Unfortunately, values that are made of two 64-bit pointers (like protocol
conformance entries) are now too big for the 32-byte tree entry and are rounded
up to 48 bytes. In practice this is not a big deal because malloc has 48-byte pool
entries.
2016-02-08 22:57:50 -08:00

285 lines
9.8 KiB
C++

//===--- Concurrent.h - Concurrent Data Structures -------------*- C++ -*-===//
//
// This source file is part of the Swift.org open source project
//
// Copyright (c) 2014 - 2016 Apple Inc. and the Swift project authors
// Licensed under Apache License v2.0 with Runtime Library Exception
//
// See http://swift.org/LICENSE.txt for license information
// See http://swift.org/CONTRIBUTORS.txt for the list of Swift project authors
//
//===----------------------------------------------------------------------===//
#ifndef SWIFT_RUNTIME_CONCURRENTUTILS_H
#define SWIFT_RUNTIME_CONCURRENTUTILS_H
#include <iterator>
#include <atomic>
#include <stdint.h>
/// This is a node in a concurrent linked list.
template <class ElemTy> struct ConcurrentListNode {
ConcurrentListNode(ElemTy Elem) : Payload(Elem), Next(nullptr) {}
ConcurrentListNode(const ConcurrentListNode &) = delete;
ConcurrentListNode &operator=(const ConcurrentListNode &) = delete;
/// The element.
ElemTy Payload;
/// Points to the next link in the chain.
ConcurrentListNode<ElemTy> *Next;
};
/// This is a concurrent linked list.

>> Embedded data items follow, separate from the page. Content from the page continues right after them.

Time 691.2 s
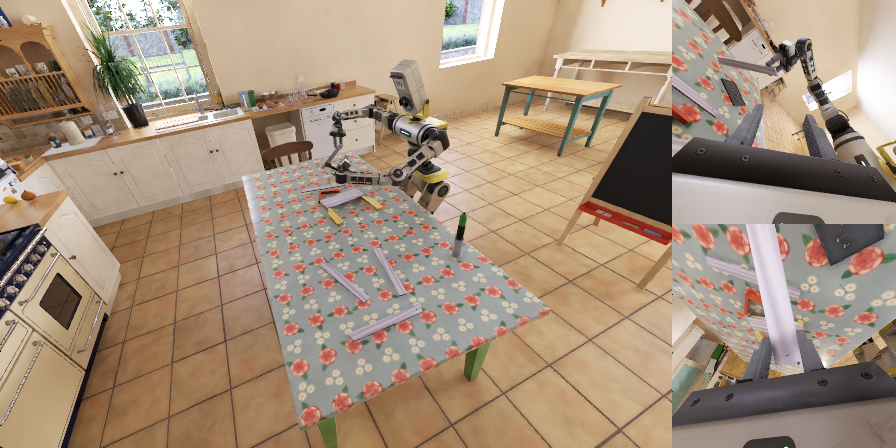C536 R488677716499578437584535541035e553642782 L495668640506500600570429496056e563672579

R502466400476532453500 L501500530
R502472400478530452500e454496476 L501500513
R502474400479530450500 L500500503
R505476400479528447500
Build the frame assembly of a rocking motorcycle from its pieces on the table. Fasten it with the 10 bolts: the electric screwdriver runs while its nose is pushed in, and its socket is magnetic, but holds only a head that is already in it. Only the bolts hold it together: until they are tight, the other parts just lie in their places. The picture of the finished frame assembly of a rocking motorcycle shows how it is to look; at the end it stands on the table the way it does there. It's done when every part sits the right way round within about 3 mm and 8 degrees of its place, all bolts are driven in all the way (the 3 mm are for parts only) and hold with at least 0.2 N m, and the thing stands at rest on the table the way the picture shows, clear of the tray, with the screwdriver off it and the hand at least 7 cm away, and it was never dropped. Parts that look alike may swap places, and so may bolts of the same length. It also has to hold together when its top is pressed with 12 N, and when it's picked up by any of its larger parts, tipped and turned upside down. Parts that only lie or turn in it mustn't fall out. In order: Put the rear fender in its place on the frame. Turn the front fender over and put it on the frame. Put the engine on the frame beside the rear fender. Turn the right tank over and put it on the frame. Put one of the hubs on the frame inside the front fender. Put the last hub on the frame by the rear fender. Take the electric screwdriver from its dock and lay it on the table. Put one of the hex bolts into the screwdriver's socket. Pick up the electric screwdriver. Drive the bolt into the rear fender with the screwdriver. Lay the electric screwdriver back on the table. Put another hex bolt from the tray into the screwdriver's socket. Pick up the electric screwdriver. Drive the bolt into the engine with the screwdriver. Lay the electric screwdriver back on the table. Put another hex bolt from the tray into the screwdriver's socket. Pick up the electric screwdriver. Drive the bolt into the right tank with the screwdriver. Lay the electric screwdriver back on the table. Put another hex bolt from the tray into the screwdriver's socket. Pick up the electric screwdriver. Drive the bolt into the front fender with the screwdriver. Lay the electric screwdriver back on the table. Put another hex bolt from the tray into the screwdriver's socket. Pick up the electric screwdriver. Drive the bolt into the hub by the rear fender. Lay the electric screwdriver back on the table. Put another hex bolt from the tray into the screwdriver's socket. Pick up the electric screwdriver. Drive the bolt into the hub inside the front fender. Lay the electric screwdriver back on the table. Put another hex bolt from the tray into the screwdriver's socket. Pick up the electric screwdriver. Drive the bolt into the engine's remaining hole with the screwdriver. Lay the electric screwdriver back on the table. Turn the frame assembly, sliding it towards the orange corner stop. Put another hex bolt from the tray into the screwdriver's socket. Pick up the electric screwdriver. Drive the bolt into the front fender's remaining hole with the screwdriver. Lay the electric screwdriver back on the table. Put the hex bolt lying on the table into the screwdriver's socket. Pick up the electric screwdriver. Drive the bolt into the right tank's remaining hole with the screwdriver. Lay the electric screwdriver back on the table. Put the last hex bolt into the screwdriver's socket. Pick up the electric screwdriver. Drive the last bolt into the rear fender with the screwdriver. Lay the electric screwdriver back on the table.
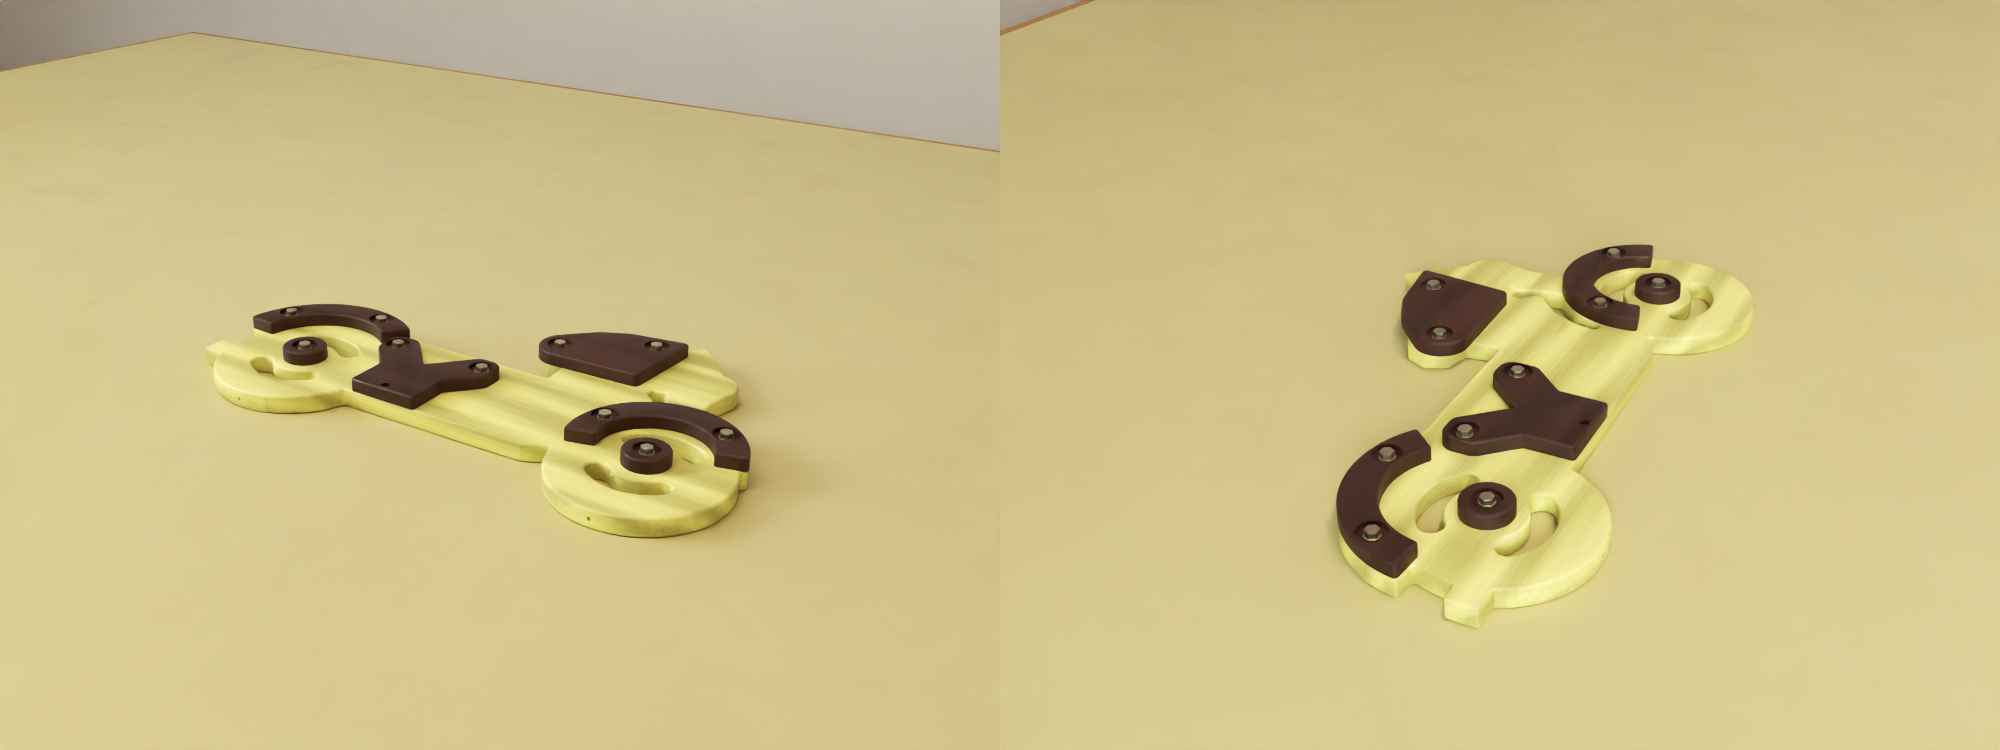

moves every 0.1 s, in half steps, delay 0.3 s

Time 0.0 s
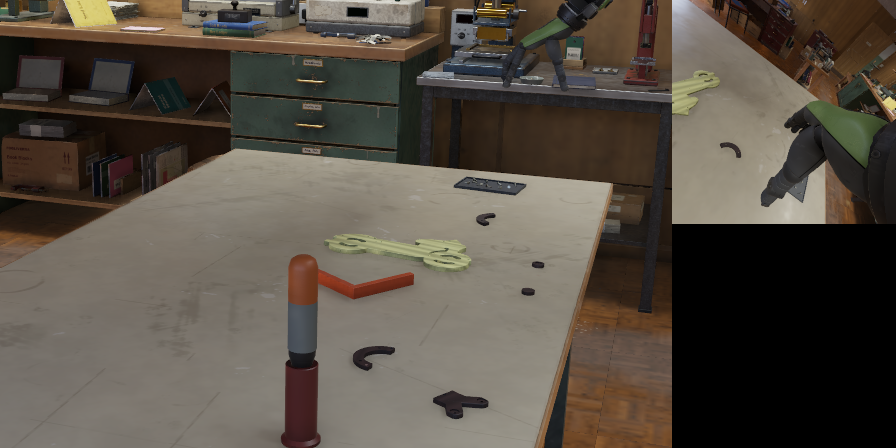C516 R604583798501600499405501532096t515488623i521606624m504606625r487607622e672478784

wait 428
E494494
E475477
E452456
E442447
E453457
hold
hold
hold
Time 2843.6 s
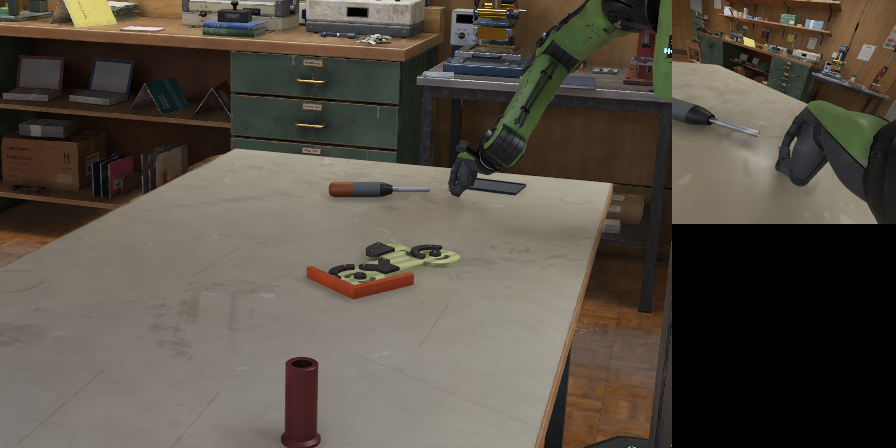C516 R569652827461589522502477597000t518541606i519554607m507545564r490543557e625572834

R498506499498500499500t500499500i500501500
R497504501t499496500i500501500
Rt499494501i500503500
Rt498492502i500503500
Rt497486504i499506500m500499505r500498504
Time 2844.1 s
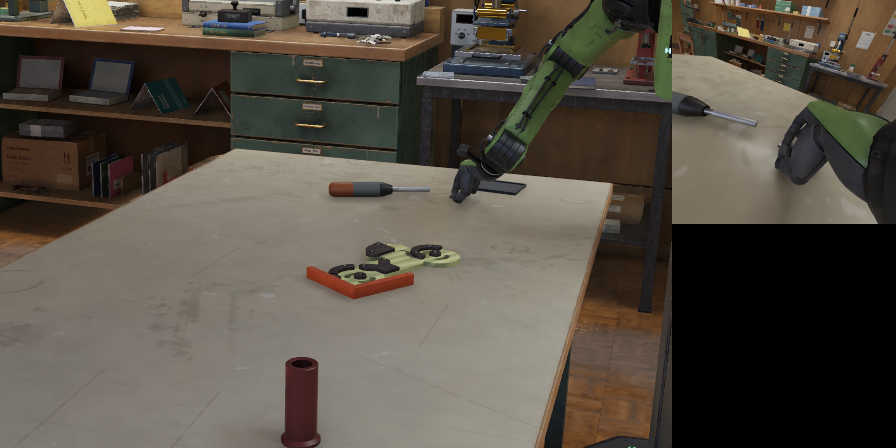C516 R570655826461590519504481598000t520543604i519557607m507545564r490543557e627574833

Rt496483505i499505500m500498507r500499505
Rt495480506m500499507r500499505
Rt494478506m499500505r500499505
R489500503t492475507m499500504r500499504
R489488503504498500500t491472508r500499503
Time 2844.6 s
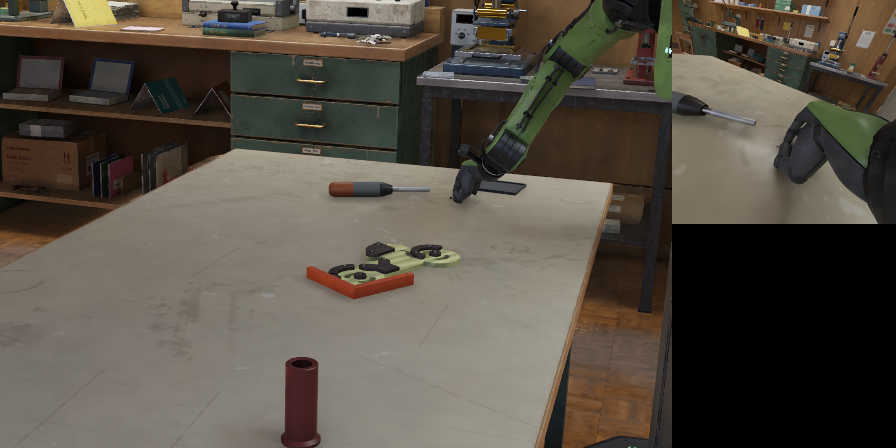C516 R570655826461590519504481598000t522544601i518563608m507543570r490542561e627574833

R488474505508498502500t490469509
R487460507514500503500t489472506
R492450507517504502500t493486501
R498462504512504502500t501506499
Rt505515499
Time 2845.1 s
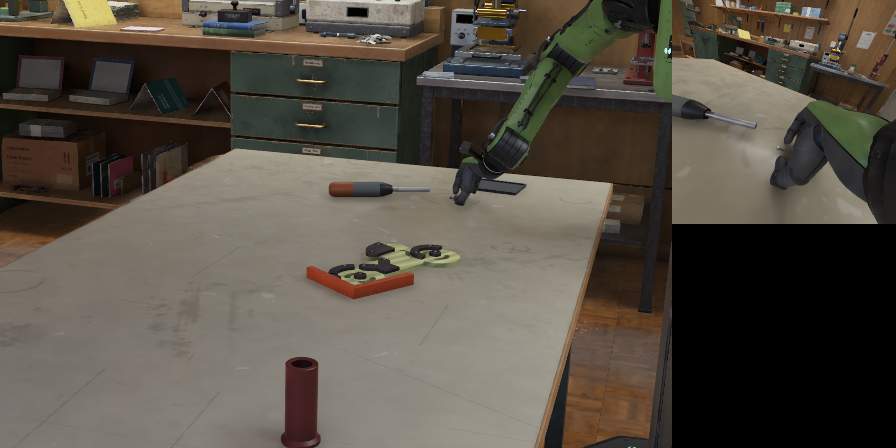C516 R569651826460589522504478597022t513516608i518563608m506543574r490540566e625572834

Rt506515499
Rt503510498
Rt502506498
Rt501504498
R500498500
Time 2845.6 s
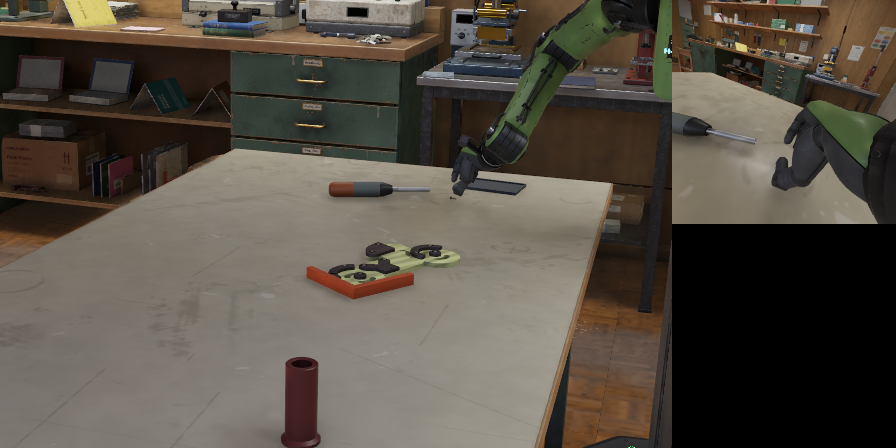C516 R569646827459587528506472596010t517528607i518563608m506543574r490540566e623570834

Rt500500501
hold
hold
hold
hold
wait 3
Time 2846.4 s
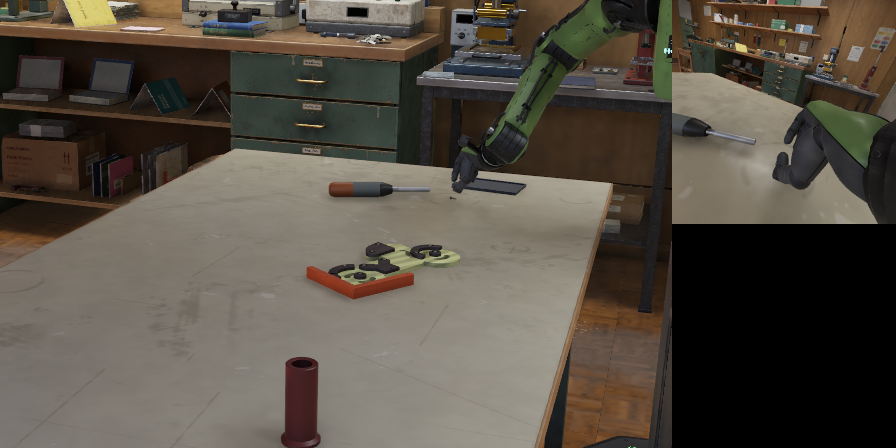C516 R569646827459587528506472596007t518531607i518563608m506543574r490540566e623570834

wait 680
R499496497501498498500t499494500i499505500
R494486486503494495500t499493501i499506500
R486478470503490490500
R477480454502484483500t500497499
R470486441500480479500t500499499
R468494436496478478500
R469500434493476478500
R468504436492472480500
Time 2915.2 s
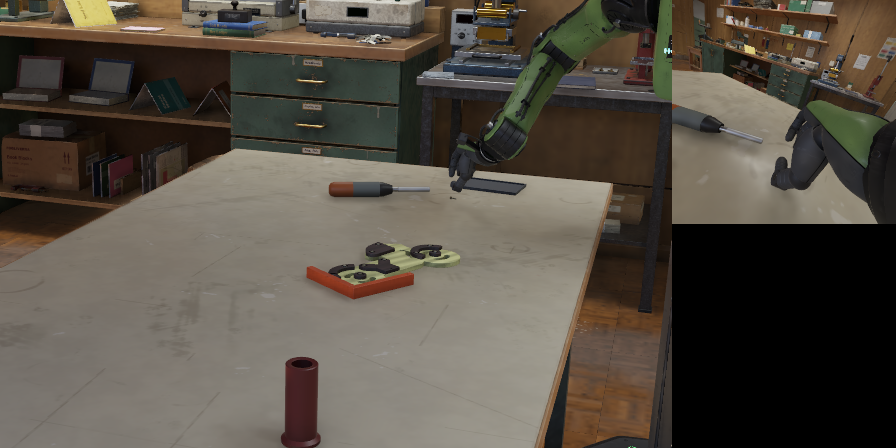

It supports insertion at the beginning
/// of the list and traversal using iterators.
/// This is a very simple implementation of a concurrent linked list
/// using atomic operations. The 'push_front' method allocates a new link
/// and attempts to compare and swap the old head pointer with pointer to
/// the new link. This operation may fail many times if there are other
/// contending threads, but eventually the head pointer is set to the new
/// link that already points to the old head value. Notice that the more
/// difficult feature of removing links is not supported.
/// See 'push_front' for more details.
template <class ElemTy> struct ConcurrentList {
ConcurrentList() : First(nullptr) {}
~ConcurrentList() {
clear();
}
/// Remove all of the links in the chain. This method leaves
/// the list at a usable state and new links can be added.
/// Notice that this operation is non-concurrent because
/// we have no way of ensuring that no one is currently
/// traversing the list.
void clear() {
// Iterate over the list and delete all the nodes.
auto Ptr = First.load(std::memory_order_acquire);
First.store(nullptr, std:: memory_order_release);
while (Ptr) {
auto N = Ptr->Next;
delete Ptr;
Ptr = N;
}
}
ConcurrentList(const ConcurrentList &) = delete;
ConcurrentList &operator=(const ConcurrentList &) = delete;
/// A list iterator.
struct ConcurrentListIterator :
public std::iterator<std::forward_iterator_tag, ElemTy> {
/// Points to the current link.
ConcurrentListNode<ElemTy> *Ptr;
/// C'tor.
ConcurrentListIterator(ConcurrentListNode<ElemTy> *P) : Ptr(P) {}
/// Move to the next element.
ConcurrentListIterator &operator++() {
Ptr = Ptr->Next;
return *this;
}
/// Access the element.
ElemTy &operator*() { return Ptr->Payload; }
/// Same?
bool operator==(const ConcurrentListIterator &o) const {
return o.Ptr == Ptr;
}
/// Not the same?
bool operator!=(const ConcurrentListIterator &o) const {
return o.Ptr != Ptr;
}
};
/// Iterator entry point.
typedef ConcurrentListIterator iterator;
/// Marks the beginning of the list.
iterator begin() const {
return ConcurrentListIterator(First.load(std::memory_order_acquire));
}
/// Marks the end of the list.
iterator end() const { return ConcurrentListIterator(nullptr); }
/// Add a new item to the list.
void push_front(ElemTy Elem) {
/// Allocate a new node.
ConcurrentListNode<ElemTy> *N = new ConcurrentListNode<ElemTy>(Elem);
// Point to the first element in the list.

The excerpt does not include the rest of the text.